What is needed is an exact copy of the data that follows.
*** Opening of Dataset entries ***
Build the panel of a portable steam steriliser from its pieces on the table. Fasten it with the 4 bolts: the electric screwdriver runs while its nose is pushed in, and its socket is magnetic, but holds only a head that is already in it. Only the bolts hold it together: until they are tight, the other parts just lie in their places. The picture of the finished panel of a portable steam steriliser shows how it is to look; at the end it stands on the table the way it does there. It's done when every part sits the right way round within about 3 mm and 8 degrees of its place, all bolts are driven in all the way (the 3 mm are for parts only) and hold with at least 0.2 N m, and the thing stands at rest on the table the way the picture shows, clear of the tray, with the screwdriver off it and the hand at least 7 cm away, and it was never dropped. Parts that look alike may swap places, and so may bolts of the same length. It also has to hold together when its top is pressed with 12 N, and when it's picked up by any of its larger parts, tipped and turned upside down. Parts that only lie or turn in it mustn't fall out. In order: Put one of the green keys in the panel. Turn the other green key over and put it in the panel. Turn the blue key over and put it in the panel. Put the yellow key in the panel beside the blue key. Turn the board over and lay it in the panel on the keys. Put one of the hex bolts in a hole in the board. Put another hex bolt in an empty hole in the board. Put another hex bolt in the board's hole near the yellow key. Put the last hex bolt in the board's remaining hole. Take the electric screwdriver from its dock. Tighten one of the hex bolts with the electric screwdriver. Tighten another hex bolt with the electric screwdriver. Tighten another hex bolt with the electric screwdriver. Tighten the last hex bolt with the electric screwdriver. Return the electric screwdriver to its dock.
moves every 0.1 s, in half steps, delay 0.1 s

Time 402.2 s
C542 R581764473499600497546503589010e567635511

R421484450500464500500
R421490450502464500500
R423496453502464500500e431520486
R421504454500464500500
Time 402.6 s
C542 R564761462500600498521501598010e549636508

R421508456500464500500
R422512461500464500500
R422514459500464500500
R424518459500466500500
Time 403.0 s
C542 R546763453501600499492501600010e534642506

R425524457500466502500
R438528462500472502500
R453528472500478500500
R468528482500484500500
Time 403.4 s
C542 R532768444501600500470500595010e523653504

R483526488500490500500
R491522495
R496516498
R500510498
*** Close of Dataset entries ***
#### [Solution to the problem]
Build the panel of a portable steam steriliser from its pieces on the table. Fasten it with the 4 bolts: the electric screwdriver runs while its nose is pushed in, and its socket is magnetic, but holds only a head that is already in it. Only the bolts hold it together: until they are tight, the other parts just lie in their places. The picture of the finished panel of a portable steam steriliser shows how it is to look; at the end it stands on the table the way it does there. It's done when every part sits the right way round within about 3 mm and 8 degrees of its place, all bolts are driven in all the way (the 3 mm are for parts only) and hold with at least 0.2 N m, and the thing stands at rest on the table the way the picture shows, clear of the tray, with the screwdriver off it and the hand at least 7 cm away, and it was never dropped. Parts that look alike may swap places, and so may bolts of the same length. It also has to hold together when its top is pressed with 12 N, and when it's picked up by any of its larger parts, tipped and turned upside down. Parts that only lie or turn in it mustn't fall out. In order: Put one of the green keys in the panel. Turn the other green key over and put it in the panel. Turn the blue key over and put it in the panel. Put the yellow key in the panel beside the blue key. Turn the board over and lay it in the panel on the keys. Put one of the hex bolts in a hole in the board. Put another hex bolt in an empty hole in the board. Put another hex bolt in the board's hole near the yellow key. Put the last hex bolt in the board's remaining hole. Take the electric screwdriver from its dock. Tighten one of the hex bolts with the electric screwdriver. Tighten another hex bolt with the electric screwdriver. Tighten another hex bolt with the electric screwdriver. Tighten the last hex bolt with the electric screwdriver. Return the electric screwdriver to its dock.
moves every 0.1 s, in half steps, delay 0.1 s

Time 402.2 s
C542 R581764473499600497546503589010e567635511

R421484450500464500500
R421490450502464500500
R423496453502464500500e431520486
R421504454500464500500
Time 402.6 s
C542 R564761462500600498521501598010e549636508

R421508456500464500500
R422512461500464500500
R422514459500464500500
R424518459500466500500
Time 403.0 s
C542 R546763453501600499492501600010e534642506

R425524457500466502500
R438528462500472502500
R453528472500478500500
R468528482500484500500
Time 403.4 s
C542 R532768444501600500470500595010e523653504

R483526488500490500500
R491522495
R496516498
R500510498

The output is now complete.